有人说,中国人讲究“好事成双”,所以点菜必须按双数,只有给死者摆供品时才按单数,这是“自古以来的传统”。这个说法真的符合历史吗?古代中国真的有按双数点菜的传统吗?真实情况可能恰恰相反。

《洛阳耆英会图》,描绘了司马光在洛阳宴客的场面

司马光点菜,果盘三个,菜碟五个

来,我们看看宋朝最著名的史学家司马光怎样点菜。

按宋人笔记《避暑录话》上卷记载,司马光在洛阳撰写《资治通鉴》时,经常跟几位老友聚餐,他们点几个菜呢?“果实不过三品,肴馔不过五品,酒则无算。”果盘不能超过三个,菜碟不能超过五个,酒不限制,想喝多少就整多少。请注意,“不能超过”就是小于等于。果盘不能超过三个,意思是最多点三个;菜碟不能超过五个,意思是最多点五个。这说明什么?说明司马光点菜最多的时候,果盘一定是单数(三个),菜碟也一定是单数(五个)。

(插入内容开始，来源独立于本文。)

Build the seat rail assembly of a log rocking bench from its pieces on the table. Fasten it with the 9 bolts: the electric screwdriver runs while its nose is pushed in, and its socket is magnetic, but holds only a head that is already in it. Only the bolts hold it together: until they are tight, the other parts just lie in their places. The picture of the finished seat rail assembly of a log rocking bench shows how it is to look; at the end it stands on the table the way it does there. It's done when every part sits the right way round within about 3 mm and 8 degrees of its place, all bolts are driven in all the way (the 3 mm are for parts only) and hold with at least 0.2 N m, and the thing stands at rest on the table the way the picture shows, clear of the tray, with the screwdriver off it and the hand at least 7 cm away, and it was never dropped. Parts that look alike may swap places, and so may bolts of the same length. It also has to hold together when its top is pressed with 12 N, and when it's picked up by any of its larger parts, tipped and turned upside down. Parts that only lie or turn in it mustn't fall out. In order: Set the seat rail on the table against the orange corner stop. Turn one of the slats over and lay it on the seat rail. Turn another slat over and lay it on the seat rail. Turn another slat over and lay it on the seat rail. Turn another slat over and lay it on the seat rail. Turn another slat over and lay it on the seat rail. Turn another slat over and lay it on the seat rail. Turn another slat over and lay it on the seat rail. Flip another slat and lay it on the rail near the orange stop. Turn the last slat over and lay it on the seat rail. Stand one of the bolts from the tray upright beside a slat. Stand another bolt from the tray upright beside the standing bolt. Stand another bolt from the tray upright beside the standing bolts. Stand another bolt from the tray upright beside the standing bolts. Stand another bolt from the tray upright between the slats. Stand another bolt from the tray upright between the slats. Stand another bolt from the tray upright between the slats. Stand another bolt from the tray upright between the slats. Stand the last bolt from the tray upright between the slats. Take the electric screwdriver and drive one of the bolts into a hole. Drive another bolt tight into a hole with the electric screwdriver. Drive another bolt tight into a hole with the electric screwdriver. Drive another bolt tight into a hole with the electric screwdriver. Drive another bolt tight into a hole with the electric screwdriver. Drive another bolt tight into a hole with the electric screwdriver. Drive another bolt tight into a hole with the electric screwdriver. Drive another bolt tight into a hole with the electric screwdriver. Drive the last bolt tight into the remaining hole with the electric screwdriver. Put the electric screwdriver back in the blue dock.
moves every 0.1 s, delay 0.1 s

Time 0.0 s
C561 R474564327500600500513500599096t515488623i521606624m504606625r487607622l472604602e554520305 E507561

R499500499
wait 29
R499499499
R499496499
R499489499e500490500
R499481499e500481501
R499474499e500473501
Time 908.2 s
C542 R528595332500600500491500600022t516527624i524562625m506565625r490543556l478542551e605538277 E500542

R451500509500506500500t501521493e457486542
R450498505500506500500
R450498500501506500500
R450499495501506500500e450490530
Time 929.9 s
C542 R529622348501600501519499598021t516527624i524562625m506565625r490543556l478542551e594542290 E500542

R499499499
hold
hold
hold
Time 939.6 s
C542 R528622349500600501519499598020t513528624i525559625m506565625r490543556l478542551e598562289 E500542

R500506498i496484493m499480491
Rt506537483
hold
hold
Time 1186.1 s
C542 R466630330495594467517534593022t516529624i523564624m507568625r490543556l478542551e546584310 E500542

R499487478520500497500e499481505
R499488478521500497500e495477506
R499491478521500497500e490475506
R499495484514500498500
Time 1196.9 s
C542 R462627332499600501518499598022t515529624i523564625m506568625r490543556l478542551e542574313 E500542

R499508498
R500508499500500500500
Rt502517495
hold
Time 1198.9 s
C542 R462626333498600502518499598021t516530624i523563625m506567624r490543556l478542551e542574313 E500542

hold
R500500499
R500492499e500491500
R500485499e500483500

您可能会说,果盘按单数,菜碟也按单数,单数加单数不就是双数吗?对不起,这样算不合规矩。果盘就是果盘,菜碟就是菜碟,不能凑一堆算,不然您请客时只点五个菜,再要一个主食,完了跟客人说,五个菜加一个主食就等于六个菜,那客人要是特别迷信双数,恐怕会跟您急。

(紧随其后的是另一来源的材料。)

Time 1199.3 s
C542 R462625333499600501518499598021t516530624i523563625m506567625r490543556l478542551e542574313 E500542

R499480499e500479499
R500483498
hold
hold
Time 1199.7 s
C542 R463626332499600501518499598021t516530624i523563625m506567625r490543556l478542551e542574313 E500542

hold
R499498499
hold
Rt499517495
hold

司马光本人写过一篇《训俭示康》,教育他的养子司马康要节俭,他举了个例子:“吾记天圣中,先公为群牧判官,客至未尝不置酒,或三行,或五行,多不过七行。酤于市,果止于梨、栗、枣、柿,肴止于脯、醢、菜羹,器用瓷、漆。当时士大夫家皆然,人不相非也。”说是宋仁宗天圣年间(1023年-1032年),司马光的父亲司马池在群牧司(购买、饲养、管理全国战马的机构,王安石变法以前隶属于枢密院)当判官,请客时一般会上酒,但敬酒数量有限制,一顿饭吃下来,少则敬酒三杯,多则敬酒五杯、七杯,最多不超过七杯。果盘和菜肴都是叫外卖,其中果盘只用梨子、栗子、大枣、柿子等普通水果,菜肴只用肉干、酱菜、菜汤等便宜菜肴,餐具只用瓷器和漆器,不用奢华的金银器。当时士大夫请客都是这个样子,没有人说司马池寒酸。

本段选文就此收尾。